Oviposition: The female approaches the plant slowly and lands on the upperside of a leaf. It runs down the leaf with ovipositor extended, and lays an egg on the inner side of the leaf, about 1 cm above the base of the leaf. Finally the female flies away or cleans itself with its legs. Eggs are laid mostly singly, but occasionally two larvae are found in the same plant. She uses Plantago plants that grow in very high thick grass or in more sparse vegetation. Oviposition was also seen immediately next to a pavement.

Use of the foodplant and feeding strategy: After eclosion the larva crawls right down the leaf to the base of the plant. There a cavity in the rootstock develops, which is filled up with the larva. The larva probably lives on the plant saps translocated for growth.

Diapause: The presence of a prothoracic plate is an indication of a prepupal stage. This remains in the rootstock of the hostplant.

Pupation: As far is known, pupation ensues in autumn after leaving the hostplant.

Overwintering: as a pupa

Phenology: From the flight period of the adults and observations of the development of the larvae, lasiopa has a univoltine lifecycle.

Associations: none established so far

Parasites: no evidence of any yet.
Remarks on the phylogenetic position of lasiopa

Lasiopa has all the characters that were interpreted as synapomorphies of the subgenus Dasychilosia by Stuke (in press). Within Dasychilosia, lasiopa and variabilis create a monophyletic clade, characterised by the following synapomorphies: (a) posterior part of the tentorium between dorsal and ventral tentorial arms not protruding; (b) strongly sclerotised part of the dorsal tentorial arm relatively short and pointed. In a parsimony analysis, membership of Dasychilosia and the monophyly of lasiopa and variabilis were established (methods and character matrix in Stuke, in press).
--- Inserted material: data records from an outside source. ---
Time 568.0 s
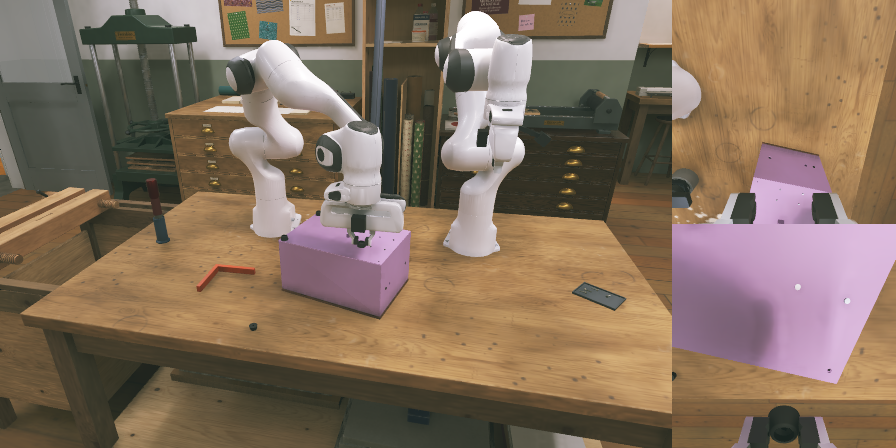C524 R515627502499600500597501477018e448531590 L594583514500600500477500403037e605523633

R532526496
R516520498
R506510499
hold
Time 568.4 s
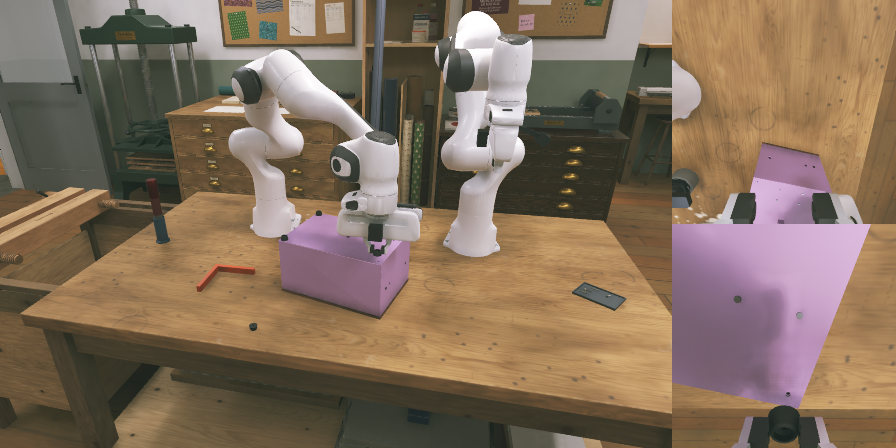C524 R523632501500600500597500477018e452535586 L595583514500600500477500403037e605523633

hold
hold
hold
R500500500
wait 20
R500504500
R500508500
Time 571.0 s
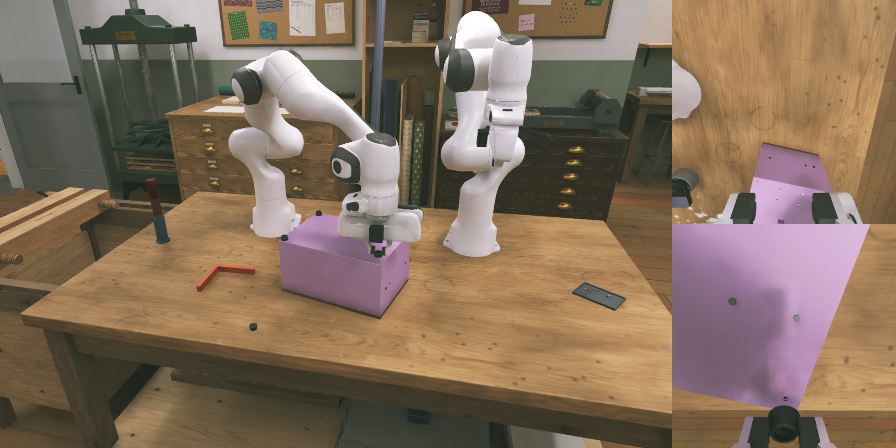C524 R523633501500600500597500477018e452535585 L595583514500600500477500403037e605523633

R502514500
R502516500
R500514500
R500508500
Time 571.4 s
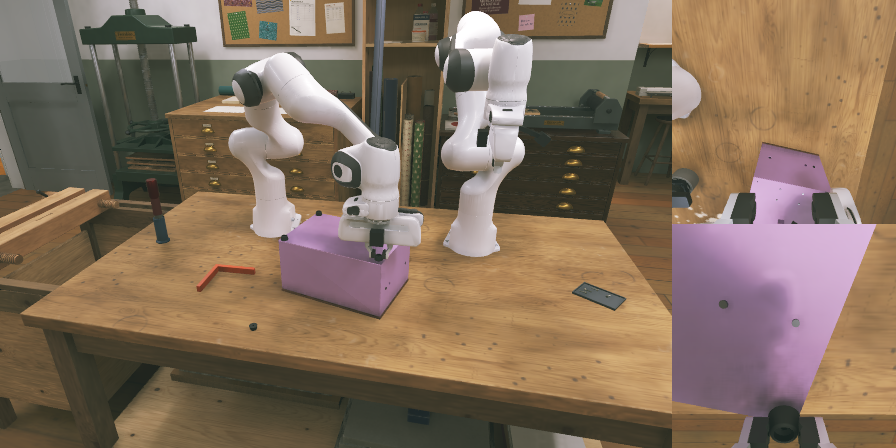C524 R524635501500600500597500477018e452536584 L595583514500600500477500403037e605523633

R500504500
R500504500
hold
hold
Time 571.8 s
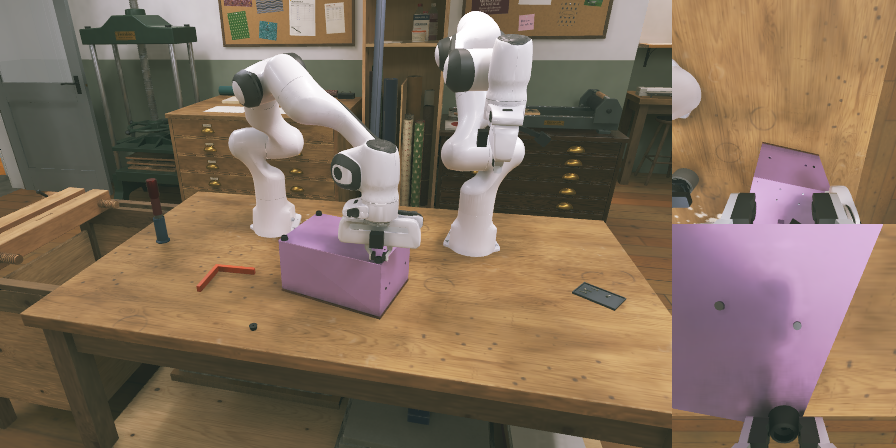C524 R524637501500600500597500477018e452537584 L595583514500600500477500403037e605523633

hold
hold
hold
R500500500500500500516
The oviposition behaviour of lasiopa corresponds to the observations of other authors on other Cheilosia species (Doczkal 1996, Hövemeyer 1995, Stuke 1996). In the genus Cheilosia it must be derived from a fixed pattern of oviposition behaviour. Variation (in this behaviour) that supplies phylogenetic evidence within Cheilosia has not yet been found. That the egg is stuck direct onto the plant corresponds to the behaviour of almost all members of Dasychilosia and other Cheilosia species. Unusual for species of Dasychilosia is that lack of feeding tunnels in the hostplant. It is true that within Dasychilosia, variabilis and canicularis have only very short feeding tunnels (Dusek 1962, Stuke & Claussen 2000, unpublished observations of the first author). The presence of a Cheilosia larva in Plantago species is surprising. Until now no Cheilosia larva is known from the Plantaginaceae. It is remarkable that of the known Cheilosia larvae, variabilis occurs in the most closely related plant family, the Scrophulariaceae. Lasiopa and variabilis are the only two Dasychilosia species that do not live in Asteraceae.
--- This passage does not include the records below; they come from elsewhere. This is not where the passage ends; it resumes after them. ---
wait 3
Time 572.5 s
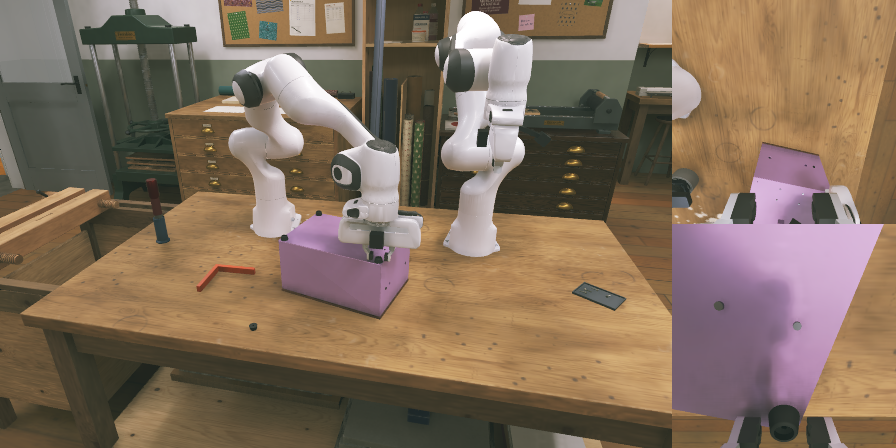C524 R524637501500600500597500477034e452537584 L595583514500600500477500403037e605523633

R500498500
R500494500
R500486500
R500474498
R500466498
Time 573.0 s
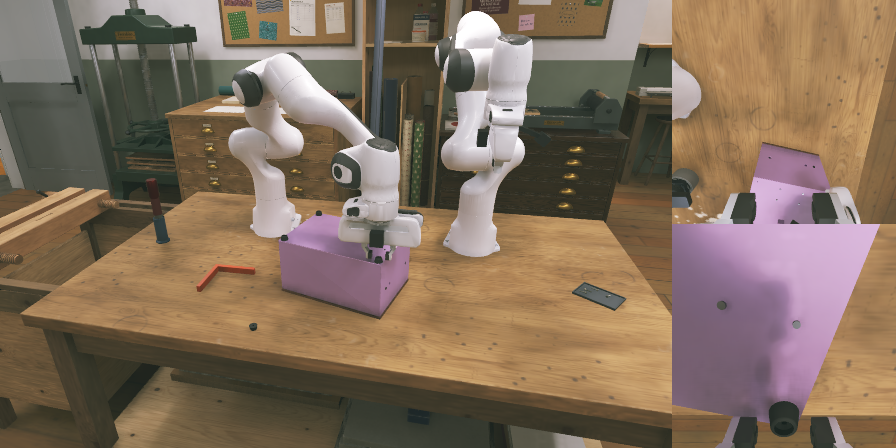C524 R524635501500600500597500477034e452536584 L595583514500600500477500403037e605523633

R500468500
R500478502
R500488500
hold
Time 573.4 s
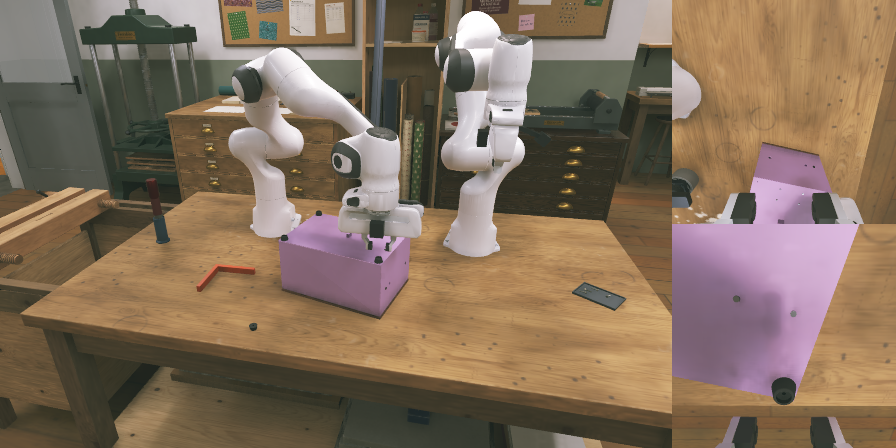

The phylogenetic position of lasiopa has not yet been discussed by other authors. On the basis of the morphological similarity between adults of variabilis and lasiopa, these two species have been placed together again and again in the typological suggestions for dividing up the genus Cheilosia of Loew (1857) (Becker 1894, Gaunitz 1960, Hellen 1912).